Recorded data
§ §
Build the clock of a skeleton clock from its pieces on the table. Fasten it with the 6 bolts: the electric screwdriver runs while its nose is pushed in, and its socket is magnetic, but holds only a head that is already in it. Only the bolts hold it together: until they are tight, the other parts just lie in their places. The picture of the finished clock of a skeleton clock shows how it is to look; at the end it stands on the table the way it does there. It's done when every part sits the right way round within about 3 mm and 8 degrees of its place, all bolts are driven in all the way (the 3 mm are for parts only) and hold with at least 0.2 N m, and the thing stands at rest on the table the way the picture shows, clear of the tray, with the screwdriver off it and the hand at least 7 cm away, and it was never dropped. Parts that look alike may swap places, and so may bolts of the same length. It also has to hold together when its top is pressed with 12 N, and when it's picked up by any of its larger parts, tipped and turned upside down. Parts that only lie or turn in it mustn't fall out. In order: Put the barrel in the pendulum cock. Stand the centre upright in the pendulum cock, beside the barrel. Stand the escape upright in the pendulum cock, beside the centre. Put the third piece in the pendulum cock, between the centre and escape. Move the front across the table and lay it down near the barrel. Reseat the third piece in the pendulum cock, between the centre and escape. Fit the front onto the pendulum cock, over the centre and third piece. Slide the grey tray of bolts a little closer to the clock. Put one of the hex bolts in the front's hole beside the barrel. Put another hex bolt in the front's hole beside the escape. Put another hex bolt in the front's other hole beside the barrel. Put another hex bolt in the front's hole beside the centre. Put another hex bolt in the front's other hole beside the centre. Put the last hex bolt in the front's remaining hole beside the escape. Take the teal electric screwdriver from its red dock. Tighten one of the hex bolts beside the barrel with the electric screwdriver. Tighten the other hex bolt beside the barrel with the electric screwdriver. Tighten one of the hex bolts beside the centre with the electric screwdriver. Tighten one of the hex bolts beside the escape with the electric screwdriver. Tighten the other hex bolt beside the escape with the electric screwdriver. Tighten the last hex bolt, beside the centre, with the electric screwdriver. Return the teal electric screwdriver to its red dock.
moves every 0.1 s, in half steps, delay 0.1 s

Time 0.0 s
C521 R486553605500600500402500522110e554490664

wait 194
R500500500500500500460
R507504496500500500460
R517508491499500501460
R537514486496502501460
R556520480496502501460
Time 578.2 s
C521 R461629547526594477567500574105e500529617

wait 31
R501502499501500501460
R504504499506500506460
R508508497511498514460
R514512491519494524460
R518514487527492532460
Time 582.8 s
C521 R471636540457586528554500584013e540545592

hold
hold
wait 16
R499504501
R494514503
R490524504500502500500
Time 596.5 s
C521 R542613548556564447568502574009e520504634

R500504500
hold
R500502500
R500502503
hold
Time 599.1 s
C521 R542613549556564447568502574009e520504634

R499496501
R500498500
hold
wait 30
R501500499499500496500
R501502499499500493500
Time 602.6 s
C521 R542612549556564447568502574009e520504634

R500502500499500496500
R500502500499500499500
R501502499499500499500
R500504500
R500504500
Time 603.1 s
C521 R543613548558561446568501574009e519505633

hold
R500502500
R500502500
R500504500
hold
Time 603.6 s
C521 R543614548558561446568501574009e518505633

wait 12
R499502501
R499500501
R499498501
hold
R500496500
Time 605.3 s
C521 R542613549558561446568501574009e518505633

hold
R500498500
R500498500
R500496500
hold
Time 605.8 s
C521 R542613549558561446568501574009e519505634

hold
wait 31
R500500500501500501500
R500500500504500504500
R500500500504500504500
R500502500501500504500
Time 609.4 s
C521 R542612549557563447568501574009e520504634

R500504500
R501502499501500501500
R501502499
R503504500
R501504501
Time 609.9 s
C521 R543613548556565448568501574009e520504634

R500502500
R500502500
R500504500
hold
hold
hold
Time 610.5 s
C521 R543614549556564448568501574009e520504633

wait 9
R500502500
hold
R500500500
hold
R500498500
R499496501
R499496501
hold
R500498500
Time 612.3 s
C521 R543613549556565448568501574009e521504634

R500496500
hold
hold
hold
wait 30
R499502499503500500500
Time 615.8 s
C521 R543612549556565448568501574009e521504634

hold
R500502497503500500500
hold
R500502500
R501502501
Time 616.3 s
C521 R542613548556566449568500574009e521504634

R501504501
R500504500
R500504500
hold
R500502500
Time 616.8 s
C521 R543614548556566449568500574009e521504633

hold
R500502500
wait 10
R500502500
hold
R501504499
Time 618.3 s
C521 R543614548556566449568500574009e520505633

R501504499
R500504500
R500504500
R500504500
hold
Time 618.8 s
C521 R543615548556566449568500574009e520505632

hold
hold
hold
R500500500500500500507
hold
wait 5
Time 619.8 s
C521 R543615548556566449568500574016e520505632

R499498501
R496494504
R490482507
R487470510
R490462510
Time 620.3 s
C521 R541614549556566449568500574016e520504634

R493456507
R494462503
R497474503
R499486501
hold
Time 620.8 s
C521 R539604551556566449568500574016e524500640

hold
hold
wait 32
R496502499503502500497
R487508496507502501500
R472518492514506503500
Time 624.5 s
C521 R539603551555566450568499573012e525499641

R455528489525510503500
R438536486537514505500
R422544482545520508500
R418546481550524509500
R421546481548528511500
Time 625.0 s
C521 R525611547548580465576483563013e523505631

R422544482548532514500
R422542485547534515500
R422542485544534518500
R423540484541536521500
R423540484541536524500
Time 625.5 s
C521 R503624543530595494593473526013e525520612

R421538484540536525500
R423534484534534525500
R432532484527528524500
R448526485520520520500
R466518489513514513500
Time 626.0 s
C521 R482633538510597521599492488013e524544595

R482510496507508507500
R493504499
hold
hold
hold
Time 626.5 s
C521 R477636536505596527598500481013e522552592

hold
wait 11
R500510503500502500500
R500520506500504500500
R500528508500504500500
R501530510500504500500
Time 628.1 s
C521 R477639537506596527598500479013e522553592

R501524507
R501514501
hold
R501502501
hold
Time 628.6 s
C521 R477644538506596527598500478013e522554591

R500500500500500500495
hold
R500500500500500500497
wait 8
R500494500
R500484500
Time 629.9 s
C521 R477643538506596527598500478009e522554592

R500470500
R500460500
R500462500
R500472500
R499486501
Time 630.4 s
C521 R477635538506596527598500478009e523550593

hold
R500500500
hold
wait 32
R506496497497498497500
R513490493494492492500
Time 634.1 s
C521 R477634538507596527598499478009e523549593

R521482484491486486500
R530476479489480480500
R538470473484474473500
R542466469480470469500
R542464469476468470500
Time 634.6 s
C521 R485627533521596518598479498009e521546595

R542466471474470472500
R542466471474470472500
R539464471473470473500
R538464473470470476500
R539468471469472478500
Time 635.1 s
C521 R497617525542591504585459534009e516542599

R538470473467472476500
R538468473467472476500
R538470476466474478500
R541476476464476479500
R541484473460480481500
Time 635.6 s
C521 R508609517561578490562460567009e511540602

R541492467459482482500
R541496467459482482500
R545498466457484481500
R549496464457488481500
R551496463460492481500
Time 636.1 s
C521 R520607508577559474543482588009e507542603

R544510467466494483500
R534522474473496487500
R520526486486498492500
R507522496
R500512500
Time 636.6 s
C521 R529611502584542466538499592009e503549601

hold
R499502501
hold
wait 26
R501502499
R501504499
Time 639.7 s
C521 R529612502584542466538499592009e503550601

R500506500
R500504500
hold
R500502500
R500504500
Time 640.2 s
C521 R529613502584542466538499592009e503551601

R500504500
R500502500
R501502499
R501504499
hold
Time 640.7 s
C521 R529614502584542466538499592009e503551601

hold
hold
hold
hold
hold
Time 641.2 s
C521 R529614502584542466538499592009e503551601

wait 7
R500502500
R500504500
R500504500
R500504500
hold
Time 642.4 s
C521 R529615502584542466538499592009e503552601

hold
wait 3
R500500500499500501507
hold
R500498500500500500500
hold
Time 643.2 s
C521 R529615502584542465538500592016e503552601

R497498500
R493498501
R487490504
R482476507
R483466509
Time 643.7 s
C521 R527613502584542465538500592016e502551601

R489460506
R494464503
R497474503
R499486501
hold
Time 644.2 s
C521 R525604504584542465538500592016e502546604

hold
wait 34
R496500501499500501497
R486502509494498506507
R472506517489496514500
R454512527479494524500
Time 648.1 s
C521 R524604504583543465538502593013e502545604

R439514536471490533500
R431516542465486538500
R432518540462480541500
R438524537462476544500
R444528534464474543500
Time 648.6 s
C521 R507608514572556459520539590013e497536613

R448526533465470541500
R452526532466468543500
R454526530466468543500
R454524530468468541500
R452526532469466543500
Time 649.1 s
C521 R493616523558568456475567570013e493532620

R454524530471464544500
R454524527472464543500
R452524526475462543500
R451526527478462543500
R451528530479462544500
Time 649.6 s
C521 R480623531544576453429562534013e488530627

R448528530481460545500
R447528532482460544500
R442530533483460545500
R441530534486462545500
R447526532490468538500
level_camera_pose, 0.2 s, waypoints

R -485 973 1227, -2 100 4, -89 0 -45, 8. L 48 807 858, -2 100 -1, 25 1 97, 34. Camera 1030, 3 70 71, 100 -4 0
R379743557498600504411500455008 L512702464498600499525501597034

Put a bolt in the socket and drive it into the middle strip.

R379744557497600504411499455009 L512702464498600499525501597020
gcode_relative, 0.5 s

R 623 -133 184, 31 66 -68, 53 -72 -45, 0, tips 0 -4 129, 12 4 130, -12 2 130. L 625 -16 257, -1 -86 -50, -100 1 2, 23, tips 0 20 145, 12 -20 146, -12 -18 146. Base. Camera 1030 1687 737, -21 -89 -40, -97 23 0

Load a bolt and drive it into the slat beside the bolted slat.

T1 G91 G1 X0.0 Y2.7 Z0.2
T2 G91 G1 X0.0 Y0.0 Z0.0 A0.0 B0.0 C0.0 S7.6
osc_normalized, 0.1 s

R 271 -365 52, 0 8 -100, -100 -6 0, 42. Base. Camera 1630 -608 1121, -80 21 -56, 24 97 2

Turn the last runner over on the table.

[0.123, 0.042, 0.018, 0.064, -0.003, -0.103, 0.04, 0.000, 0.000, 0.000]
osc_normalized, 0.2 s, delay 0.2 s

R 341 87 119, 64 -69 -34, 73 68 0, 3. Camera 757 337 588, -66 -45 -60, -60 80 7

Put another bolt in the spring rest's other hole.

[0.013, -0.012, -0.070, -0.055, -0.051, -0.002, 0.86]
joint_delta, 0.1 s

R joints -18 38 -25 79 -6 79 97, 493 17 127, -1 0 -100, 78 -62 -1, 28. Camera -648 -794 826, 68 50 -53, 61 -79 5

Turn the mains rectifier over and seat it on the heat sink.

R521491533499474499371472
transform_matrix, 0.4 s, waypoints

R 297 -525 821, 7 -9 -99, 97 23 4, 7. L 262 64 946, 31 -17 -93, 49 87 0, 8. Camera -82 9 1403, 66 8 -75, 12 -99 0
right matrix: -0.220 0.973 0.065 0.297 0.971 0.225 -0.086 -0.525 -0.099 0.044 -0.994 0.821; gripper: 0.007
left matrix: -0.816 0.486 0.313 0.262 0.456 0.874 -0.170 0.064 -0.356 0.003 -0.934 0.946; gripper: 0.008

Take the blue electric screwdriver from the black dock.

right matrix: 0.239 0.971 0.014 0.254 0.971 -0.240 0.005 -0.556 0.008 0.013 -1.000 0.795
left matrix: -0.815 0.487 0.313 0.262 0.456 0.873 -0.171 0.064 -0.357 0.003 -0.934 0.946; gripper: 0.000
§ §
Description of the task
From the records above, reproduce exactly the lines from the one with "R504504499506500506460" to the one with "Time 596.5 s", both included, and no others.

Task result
R504504499506500506460
R508508497511498514460
R514512491519494524460
R518514487527492532460
Time 582.8 s
C521 R471636540457586528554500584013e540545592

hold
hold
wait 16
R499504501
R494514503
R490524504500502500500
Time 596.5 s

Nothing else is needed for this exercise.